Not later, when the moment had been absorbed and reflected upon. Not after a discussion about what form the response should take. Now, in the middle of the astonishment, while everything was still raw and impossible and no one had quite figured out what to do next. She picked up the instrument and started.
What Midrash Tehillim Heard in the Word New
Midrash Tehillim, compiled in the land of Israel between the fifth and ninth centuries CE, opens its treatment of Psalm 149 with the divine command to sing a new song. The rabbis asked the question immediately: what makes a song new? Is it simply that no one has sung it before? That standard would drain the phrase of meaning, because every first performance of anything would qualify. Something else was required.

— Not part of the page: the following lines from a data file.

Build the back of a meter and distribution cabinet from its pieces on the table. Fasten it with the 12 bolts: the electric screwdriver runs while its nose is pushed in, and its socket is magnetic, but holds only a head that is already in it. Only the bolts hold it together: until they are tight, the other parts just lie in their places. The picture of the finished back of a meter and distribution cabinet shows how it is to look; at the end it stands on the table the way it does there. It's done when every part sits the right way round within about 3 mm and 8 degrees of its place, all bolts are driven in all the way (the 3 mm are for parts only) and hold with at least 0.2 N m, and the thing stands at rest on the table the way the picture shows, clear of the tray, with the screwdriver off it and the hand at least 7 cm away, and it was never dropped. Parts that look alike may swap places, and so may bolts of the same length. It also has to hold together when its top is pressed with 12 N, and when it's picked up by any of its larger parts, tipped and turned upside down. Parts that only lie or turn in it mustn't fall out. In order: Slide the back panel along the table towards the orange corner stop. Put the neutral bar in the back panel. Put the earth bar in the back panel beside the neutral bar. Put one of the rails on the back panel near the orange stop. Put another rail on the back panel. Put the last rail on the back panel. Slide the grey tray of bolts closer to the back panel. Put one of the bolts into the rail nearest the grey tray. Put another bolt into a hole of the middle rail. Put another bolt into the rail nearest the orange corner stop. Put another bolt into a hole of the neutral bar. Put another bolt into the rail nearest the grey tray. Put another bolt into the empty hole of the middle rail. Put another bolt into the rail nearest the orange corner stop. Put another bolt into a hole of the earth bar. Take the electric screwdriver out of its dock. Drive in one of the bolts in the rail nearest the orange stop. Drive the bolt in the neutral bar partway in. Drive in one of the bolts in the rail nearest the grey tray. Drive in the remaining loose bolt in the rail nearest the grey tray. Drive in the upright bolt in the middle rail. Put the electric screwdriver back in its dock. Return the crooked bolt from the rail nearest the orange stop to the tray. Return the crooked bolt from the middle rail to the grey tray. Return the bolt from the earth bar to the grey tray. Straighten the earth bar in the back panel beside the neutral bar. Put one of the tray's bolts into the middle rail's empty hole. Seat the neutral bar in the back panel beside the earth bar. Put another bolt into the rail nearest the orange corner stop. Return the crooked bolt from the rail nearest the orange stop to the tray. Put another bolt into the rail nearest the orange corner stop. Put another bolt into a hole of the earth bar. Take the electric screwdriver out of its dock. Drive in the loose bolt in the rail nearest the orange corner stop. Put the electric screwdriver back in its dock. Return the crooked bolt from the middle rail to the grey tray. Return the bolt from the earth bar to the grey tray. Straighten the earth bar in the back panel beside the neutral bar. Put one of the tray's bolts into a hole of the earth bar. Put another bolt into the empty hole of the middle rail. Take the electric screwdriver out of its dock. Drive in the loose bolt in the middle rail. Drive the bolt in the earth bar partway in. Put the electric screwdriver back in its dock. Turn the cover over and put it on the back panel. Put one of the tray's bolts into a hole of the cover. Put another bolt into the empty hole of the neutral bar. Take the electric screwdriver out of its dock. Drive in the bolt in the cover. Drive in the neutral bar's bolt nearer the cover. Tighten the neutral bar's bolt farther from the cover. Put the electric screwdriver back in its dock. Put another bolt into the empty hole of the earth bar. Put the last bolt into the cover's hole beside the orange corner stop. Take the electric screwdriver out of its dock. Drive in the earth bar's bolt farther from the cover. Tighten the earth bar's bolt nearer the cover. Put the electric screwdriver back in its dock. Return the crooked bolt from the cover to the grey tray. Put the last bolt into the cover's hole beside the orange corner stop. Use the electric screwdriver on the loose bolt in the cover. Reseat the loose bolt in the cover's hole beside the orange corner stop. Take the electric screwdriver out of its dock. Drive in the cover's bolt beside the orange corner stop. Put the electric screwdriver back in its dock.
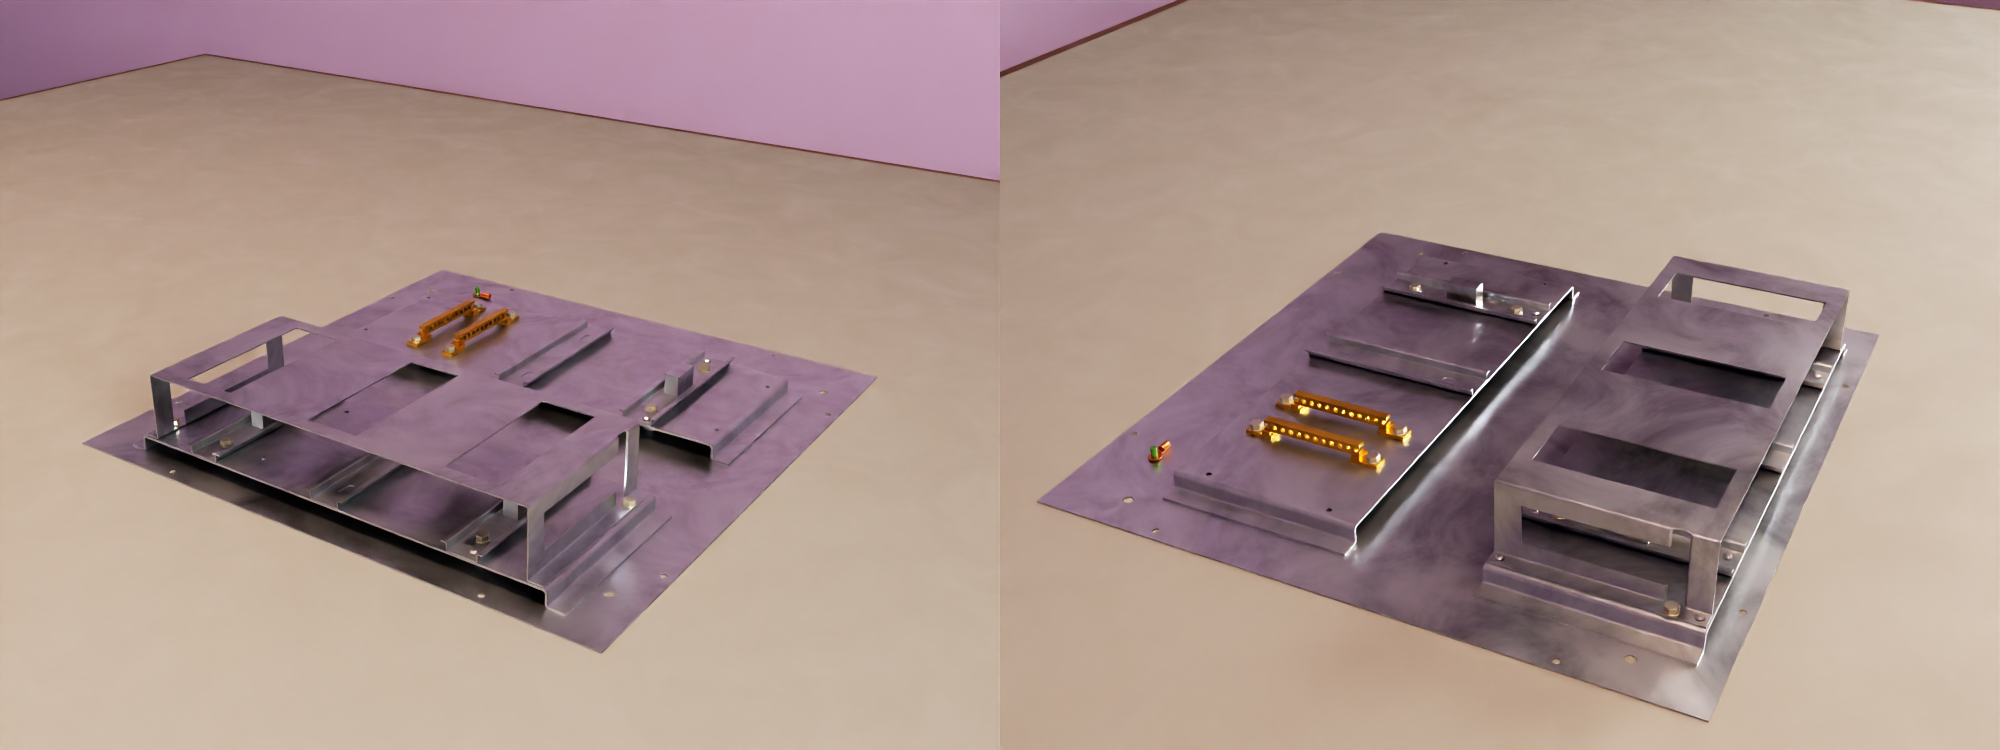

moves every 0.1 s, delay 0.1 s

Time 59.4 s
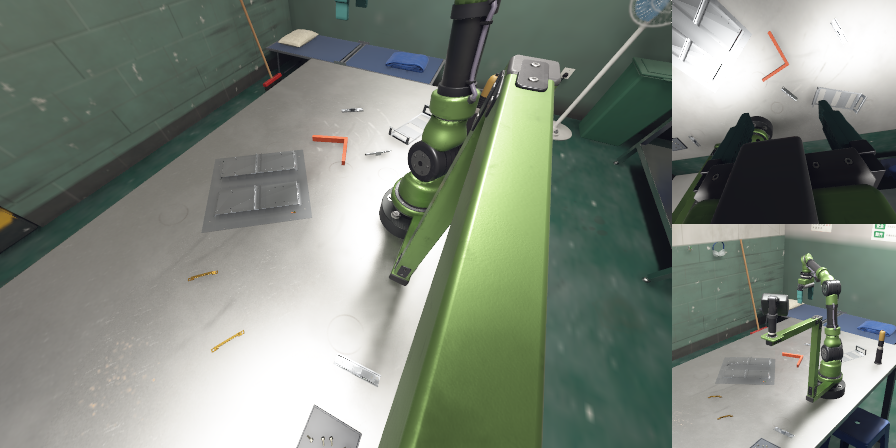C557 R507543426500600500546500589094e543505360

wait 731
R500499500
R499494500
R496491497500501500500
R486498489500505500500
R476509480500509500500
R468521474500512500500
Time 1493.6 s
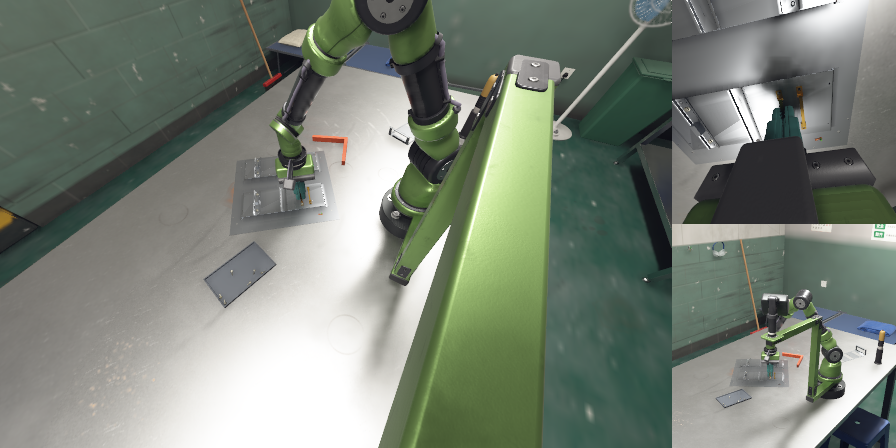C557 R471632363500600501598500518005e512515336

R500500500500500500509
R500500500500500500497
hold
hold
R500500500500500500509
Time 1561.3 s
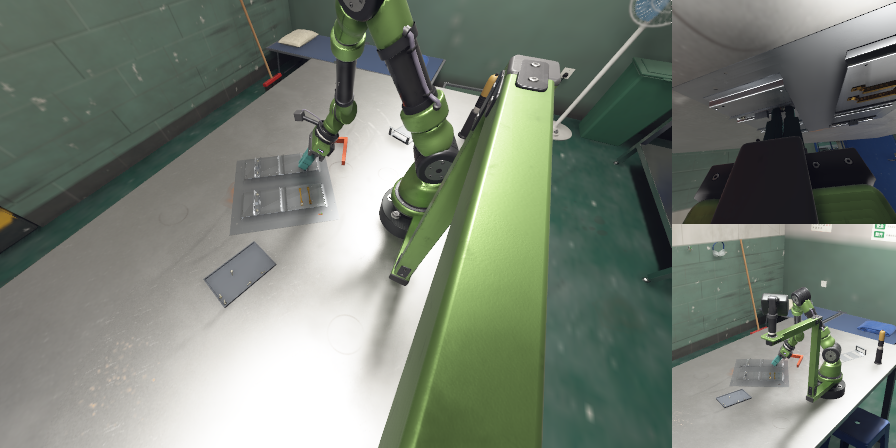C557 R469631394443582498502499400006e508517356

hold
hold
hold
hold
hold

The midrash drew on Isaiah 43:18-19: do not remember the former things, do not consider the things of old. Behold, I am doing a new thing. The newness of the song corresponds to the newness of the event being praised. A new song is required when God does a new thing, and a new thing is an act of divine power on a scale and in a mode that has not happened before. Not a repetition. Not a variation. A genuinely new category.

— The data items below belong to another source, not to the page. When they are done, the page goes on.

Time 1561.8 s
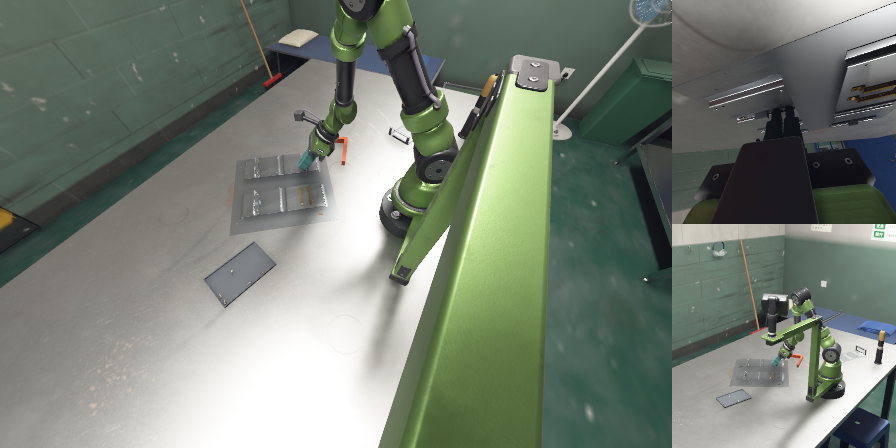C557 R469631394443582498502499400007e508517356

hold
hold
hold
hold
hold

The crossing of the Red Sea was that. Not merely a military escape or a fortunate shift in geography. A nation that had been slaves, who had believed they would die in the desert, walked through the split water and came out on the other side. The Egypt of their chains was drowned behind them. The world after was structurally different from the world before. A new thing required a new song.
Why the Women Already Had Their Timbrels Ready
Legends of the Jews records the detail that explains Miriam's readiness. The women had provided themselves with timbrels and flutes before they left Egypt. They had carried the instruments through the Exodus, through the desert, to the shore. They had done this because they had perfect faith that God would perform miracles. They were not bringing instruments because they expected to need music for entertainment in the wilderness. They were bringing them because they knew they would need them for a song they had not yet sung.

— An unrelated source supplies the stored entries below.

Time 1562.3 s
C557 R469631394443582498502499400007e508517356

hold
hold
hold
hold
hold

This is the faith that runs underneath the act. Miriam's immediate response after the sea closed was not spontaneous in the sense of unrehearsed. It was the expression of something she had been carrying since Egypt, an expectation held in the body in the form of a timbrel packed for a journey whose destination she had not yet seen. The instrument was the physical evidence of the belief. She picked it up the moment the belief was confirmed.
A New Song for a New Egypt
Midrash Tehillim 149:2, reading the command to sing a new song in the context of Psalm 149, extends the principle forward. Every act of divine renewal calls for a new song. The ingathering of the exiles will require one. The resurrection of the dead will require one. The messianic age will require the most entirely new song yet composed, because the event it praises will be the most entirely new thing God has done. Miriam at the sea established the pattern: when the world changes, you sing before you have time to compose, and the song that rises in the moment of astonishment is the right song because it corresponds precisely to the new thing it is answering.
She led the women in their own movement, separate from the men, their own voices and instruments and dance. The tradition of two simultaneous celebrations at the sea, one led by Moses and one led by Miriam, is preserved in the Torah itself. Two responses to one new thing. Two ways of saying: this has never happened before and we were ready for it anyway.